Прочёл в «Ваганте-Москва» (№ 10-12,2000) интервью со Столярами и эссе Л.Аннинского о них. И понимаю: что-то во мне протестует. Стал разбираться — и вот к какому выводу пришёл: нельзя «ветрами времени» извинять ликвидаторское отношение к классике. Я — к сведению Михаила Столяра — не просто возражаю против «утроенного темпа» в исполнении Моцарта — я этим возмущаюсь. Потому что чувствую себя оскорблённым.
Вообще, такое отношение к классике нынче — явление повальное. В театре, в кино, в живописи, в архитектуре, в литературе. А теперь вот добрались и до авторской песни. В результате чего меняется её органический смысл, то, ради чего она была «изобретена», — её задушевность, её доверительность.
Я действительно не готов понять, зачем нужен модернизированный Бах — что, истинный Бах плох, что ли? Не пойму, почему нынче про всё — в том числе и про любовь — поют под барабан (Б.Окуджава и своего «Барабанщика» пел без барабана — и получалось!). Везде — бум! бум! бум! Песня, которая по содержанию вроде бы романс, — нет, всё равно бум! бум! бум! — почти без исключений. И — кричат, а не поют. По-моему, в итоге выходит имитация чувств. Если недоступны нюансы, тонкости, лирика, тихая грусть — тогда разве что примитивные чувства доступны. И начинаешь задаваться вопросом: а может быть, эти авторы, пекущие свои шумные опусы (о текстах читай памфлет вагантовского «оборзевателя» Владимира Качана), просто и не способны на глубокие чувства, ведь бывает такое — то ли по психофизиологическим причинам (избыток рационализма), то ли из-за невоспитанности чувств (бывает ещё чаще), то ли из-за банального прагматизма («не модно», «не пойдёт», «не придут», «провалимся», «не угодим»). По-моему, не нужно подыгрывать пустоголовым и пустосердечным. Но — сплошь и рядом подыгрывают.

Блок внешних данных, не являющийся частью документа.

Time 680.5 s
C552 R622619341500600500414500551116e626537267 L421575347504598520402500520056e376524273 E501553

Очень может быть, что здесь есть существенная причина: утолить свой комплекс неполноценности, компенсировать дефицит чувств — ну, скажем, «энергией». Отсюда — все эти децибелы, культ ударников и ударов по рецепторам, утроение нормального темпа и много чего ещё, что свойственно музыкальному масскульту (иначе можно сказать — современной эстраде, хотя тут есть неточность словоупотребления: эстрада бывает всякой, иногда и приличной). Компенсация — вместо совершенствования: такая установка точь-в-точь по резьбе американского, вообще западного, менталитета. Поразить! Удивить! Оглушить! Обратить на себя внимание! Выпендриться! Стать знаменитым! Первенствовать! Попасть в книгу Гиннеса!..

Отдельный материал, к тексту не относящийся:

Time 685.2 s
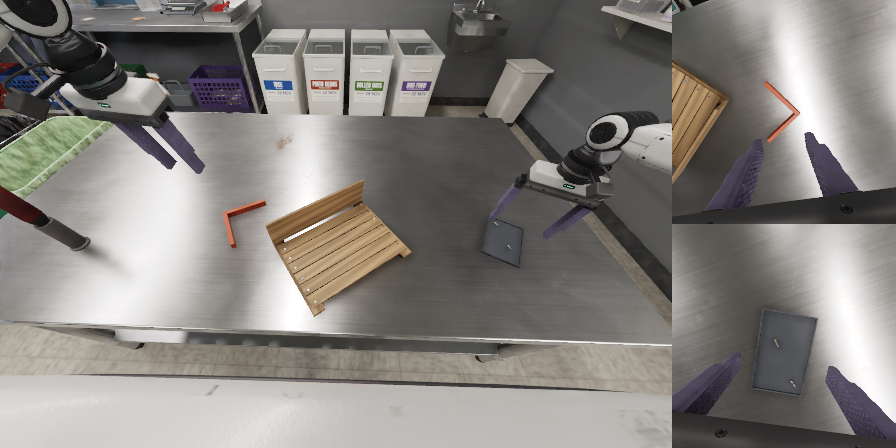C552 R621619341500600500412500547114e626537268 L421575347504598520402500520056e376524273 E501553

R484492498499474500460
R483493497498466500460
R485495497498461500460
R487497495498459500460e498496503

Честное слово, друзья, я не понимаю (это не риторический приём — право, не понимаю), почему надо модернизировать Окуджаву. Я слышал в Театре на Таганке Межевича — и был весьма благодарен, что исполнитель сохранил ауру окуджавских песен, их неординарность, их доверительность. Их нравственность, в конце концов: ведь она не только в текстах или в музыке — и в манере исполнения.
Авторская песня не потому доверительная, что рождалась у костра и на кухне (а не на эстраде). Она потому пришлась и у костра, и на кухне, что доверительная. Это не случайная, не второстепенная её особенность. Это и есть её энергетика. Без шума, спокойно, никаких истерик. Недаром же говорят, спокойствие есть синоним мужественности. И очень важно быть адекватным жанру, темпераменту, нравственности авторской песни. Опыт свидетельствует: никакой помехой адекватности не стало и концертное исполнение песен этого жанра. И на концертах как бы присутствует воспоминание о костре и кухне. И залы заполняют прежде всего те, кто их пел и слушал когда-то в походе или на домашних вечеринках и кухонных посиделках, — а вслед за ними их дети, теперь и их внуки, т.е. те, кто не путает концерт Городницкого с концертом Киркорова.
Кстати сказать, и в эстраде нашей были своего рода аналоги, были певцы «тихого голоса». Вспомним хотя бы Бернеса, Утёсова... Чуткий артистизм — не помеха при обращении к Окуджаве, Визбору или Вере Матвеевой. И жанр «театра песни» сам по себе тут тоже не помеха. Если проявлен вкус. Если не рвать страсти. Если отвергнуть площадную манеру. Попробуйте-ка под барабан: «Враги сожгли родную хату...»
Могут меня заклеймить словом «старомодный». Я не обижусь. Наоборот — задумаюсь: а достоин ли я этого определения? Всё чаще это слово звучит как комплимент. Как знак качества. Слава Богу, всё чаще!